On the other is the township’s looming infrastructure deficit — approximately $63 million of roads and bridges that are in need of repair, along with other township-owned buildings and parks.

That’s a great deal of money to come up with, and right now, it’s not clear that this council has the will to do what is necessary to make it happen.

Earlier this year, councillors had originally directed staff to set aside 2.5 per cent levy, strictly for infrastructure. Since then, councillors reversed their decision, opting for only a 0.5 per cent levy.

They also directed staff to come back with a 1.5 per cent increase for this year’s budget — an increase that would fall below the predicted consumer price index for 2013. In reality, the increase would be less than the rate of inflation, which means the township would be falling behind.

That direction, however, has yet to come with concrete suggestions on how to reduce township services. In most conversations that have so far taken place in council chambers, it seems that the majority of councillors are depending on township staff to provide that direction.

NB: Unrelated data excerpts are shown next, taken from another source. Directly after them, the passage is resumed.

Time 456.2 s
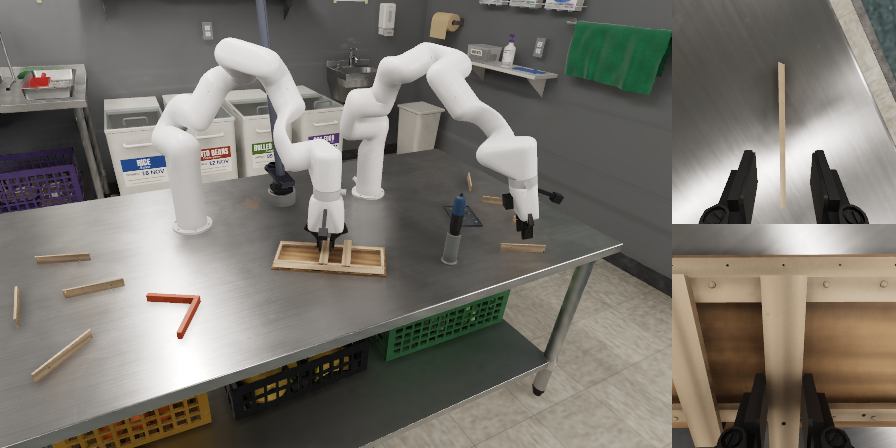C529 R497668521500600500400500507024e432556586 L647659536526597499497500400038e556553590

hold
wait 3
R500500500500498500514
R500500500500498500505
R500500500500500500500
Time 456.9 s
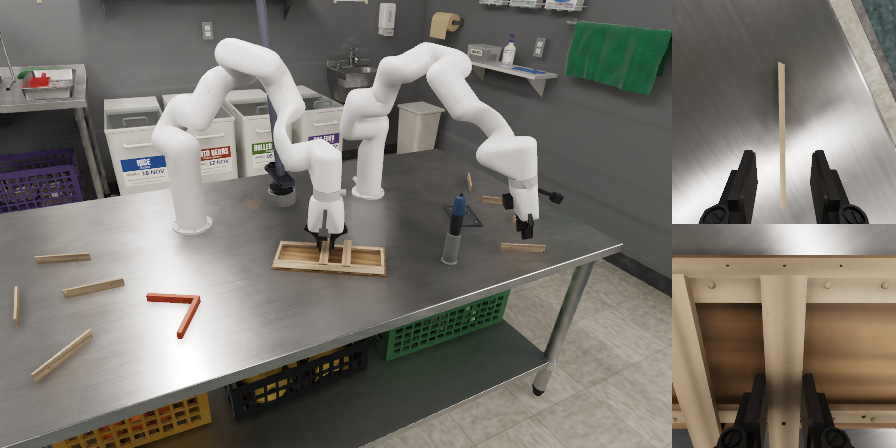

That, quite frankly, isn’t good enough.

It is time for council to lead, and to provide direction that will sustain this municipality over the long term — not simply please residents in the short term.

A look at the past ten years of tax increases shows a similar pattern — a few years where councillors adopt increases less than the rate of inflation, and then bounce back a few years later, with increases that hover around four per cent, with a special levy added on top, for infrastructure or recreation spending (a levy helped cover the township’s spending on the Woolwich Memorial Centre, for instance).

That’s no way to run a municipality — and does nothing to even begin to address the township’s infrastructure problem, which will only get worse, if it is put off for the future.

Councillors are going to have to look beyond the next few years — and beyond the next — when they give their final stamp of approval to this year’s budget.

Let’s hope that these thoughts are first and foremost in their minds, come January.